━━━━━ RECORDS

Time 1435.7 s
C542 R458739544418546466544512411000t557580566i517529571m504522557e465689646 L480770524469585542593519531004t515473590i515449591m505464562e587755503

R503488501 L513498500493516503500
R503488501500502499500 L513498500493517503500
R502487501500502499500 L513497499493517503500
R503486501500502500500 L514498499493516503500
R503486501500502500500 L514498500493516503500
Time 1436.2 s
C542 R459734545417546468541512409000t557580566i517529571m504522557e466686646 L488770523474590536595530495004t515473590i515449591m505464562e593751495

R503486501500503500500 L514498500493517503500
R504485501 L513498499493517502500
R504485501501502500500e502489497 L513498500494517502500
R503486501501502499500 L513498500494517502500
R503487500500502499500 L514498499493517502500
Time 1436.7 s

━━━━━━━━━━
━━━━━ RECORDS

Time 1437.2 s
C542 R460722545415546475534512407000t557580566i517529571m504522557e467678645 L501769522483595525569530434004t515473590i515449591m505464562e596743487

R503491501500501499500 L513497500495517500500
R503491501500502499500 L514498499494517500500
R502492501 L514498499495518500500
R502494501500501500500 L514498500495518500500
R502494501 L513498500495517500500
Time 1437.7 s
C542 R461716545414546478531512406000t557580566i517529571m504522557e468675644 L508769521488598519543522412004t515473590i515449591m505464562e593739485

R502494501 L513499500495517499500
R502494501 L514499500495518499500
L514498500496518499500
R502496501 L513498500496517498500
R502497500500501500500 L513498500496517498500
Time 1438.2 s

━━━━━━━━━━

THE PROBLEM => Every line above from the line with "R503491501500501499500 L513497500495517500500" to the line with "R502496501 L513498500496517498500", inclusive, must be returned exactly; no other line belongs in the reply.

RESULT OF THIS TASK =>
R503491501500501499500 L513497500495517500500
R503491501500502499500 L514498499494517500500
R502492501 L514498499495518500500
R502494501500501500500 L514498500495518500500
R502494501 L513498500495517500500
Time 1437.7 s
C542 R461716545414546478531512406000t557580566i517529571m504522557e468675644 L508769521488598519543522412004t515473590i515449591m505464562e593739485

R502494501 L513499500495517499500
R502494501 L514499500495518499500
L514498500496518499500
R502496501 L513498500496517498500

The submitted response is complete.